Изображение это пользовалось большой популярностью. Его отпечатывали и на почтовых открытках, раскрашенное в самые фантастические цвета, — зеленый с голубыми глазами, лиловый в золотых блесках и т. д. Новая рябиновая водка носила ярлык с его портретом. Новый русский дирижабль имел его форму и пятился назад. Ни одна уважающая себя дама не позволяла себе надеть шляпу без рачьих клешней на гарнировке.
Осенью компания «Мистер Джеб энд компани» выпустила первые акции, которые так быстро пошли в гору, что самые солидные биржевые «зайцы» стали говорить о них почтительным шепотом.
Время шло, бежало, летело. В начале октября сорок две граммофонные фирмы выслали в Америку своих представителей, чтобы записать и обнародовать по всему миру первый рачий свист.

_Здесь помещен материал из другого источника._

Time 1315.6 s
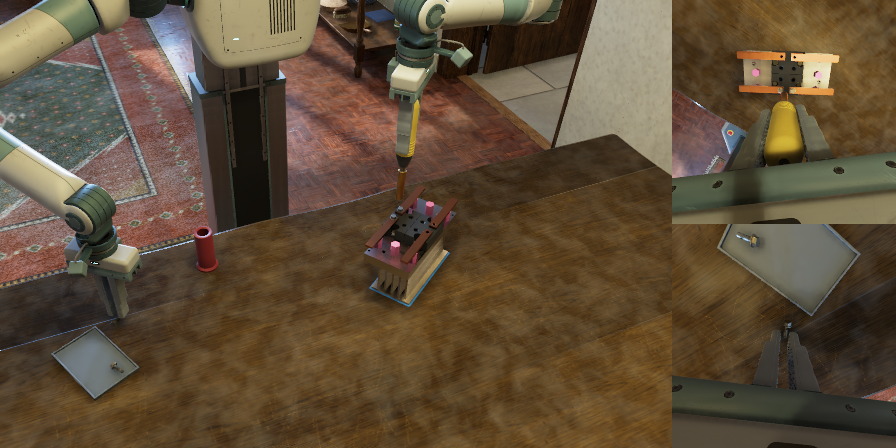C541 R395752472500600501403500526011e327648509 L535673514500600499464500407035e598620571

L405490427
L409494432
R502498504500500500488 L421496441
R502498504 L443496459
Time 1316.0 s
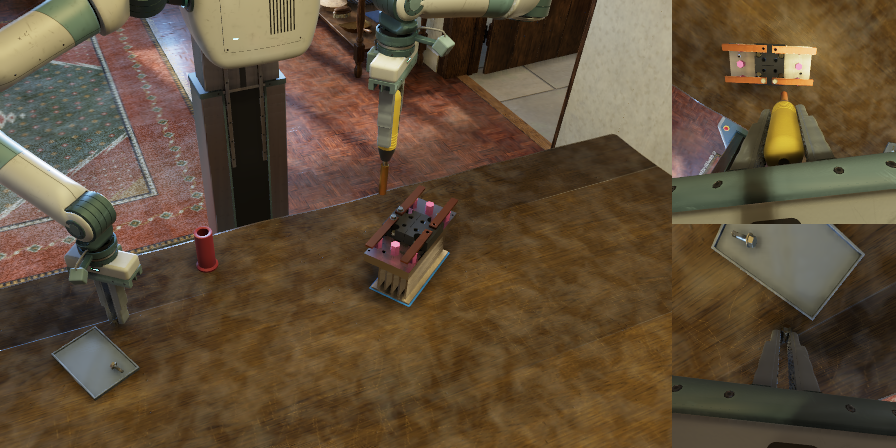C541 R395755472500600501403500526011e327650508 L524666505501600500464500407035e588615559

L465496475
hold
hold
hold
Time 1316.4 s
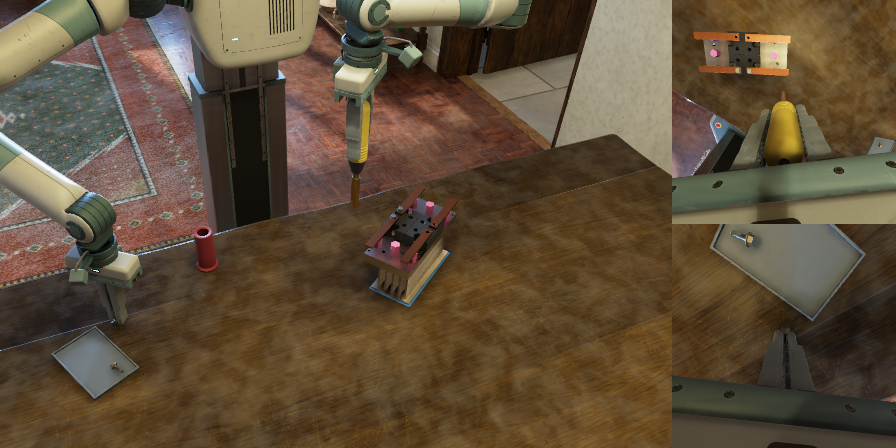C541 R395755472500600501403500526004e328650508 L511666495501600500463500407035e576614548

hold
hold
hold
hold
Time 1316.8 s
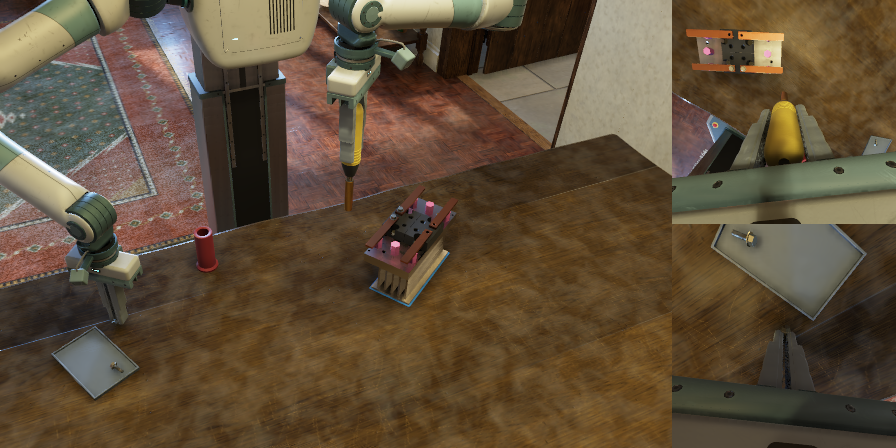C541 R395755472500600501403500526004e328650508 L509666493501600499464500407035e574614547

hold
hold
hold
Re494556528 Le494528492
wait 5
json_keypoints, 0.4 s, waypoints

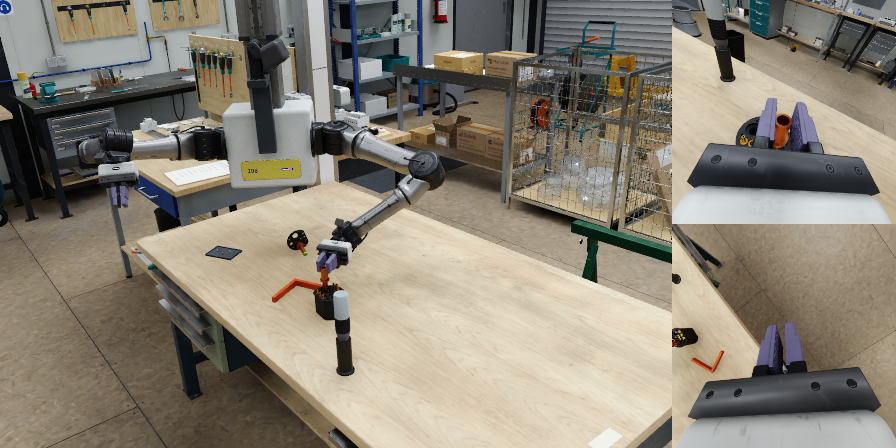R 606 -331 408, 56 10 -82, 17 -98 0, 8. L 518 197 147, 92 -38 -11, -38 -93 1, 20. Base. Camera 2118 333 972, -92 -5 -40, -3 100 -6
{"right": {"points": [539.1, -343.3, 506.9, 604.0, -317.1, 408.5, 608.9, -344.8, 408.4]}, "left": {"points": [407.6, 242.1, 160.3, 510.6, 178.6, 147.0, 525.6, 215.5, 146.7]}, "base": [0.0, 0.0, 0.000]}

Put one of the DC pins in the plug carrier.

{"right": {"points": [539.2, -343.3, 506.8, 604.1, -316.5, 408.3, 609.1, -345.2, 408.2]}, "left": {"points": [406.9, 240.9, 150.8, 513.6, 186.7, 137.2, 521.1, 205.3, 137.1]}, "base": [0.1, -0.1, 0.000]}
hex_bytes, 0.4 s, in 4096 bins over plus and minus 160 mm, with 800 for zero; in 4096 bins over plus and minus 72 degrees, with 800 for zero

25 декабря утром никто не заспался. Многие даже не ложились, высчитывая и споря, через сколько секунд может на нашем меридиане воздействовать свист, раздавшийся в Америке. Одни говорили, что для этого пойдет времени не больше, чем для электрической передачи. Другие кричали, что астральный ток быстрее электрического, а так как здесь дело идет, конечно, об астральном токе, а не о каком-нибудь другом, то и так далее.
С восьми часов утра улицы кишели народом. Конные городовые благодушно наседали на публику лошадиными задами, а публика радостно гудела и ждала.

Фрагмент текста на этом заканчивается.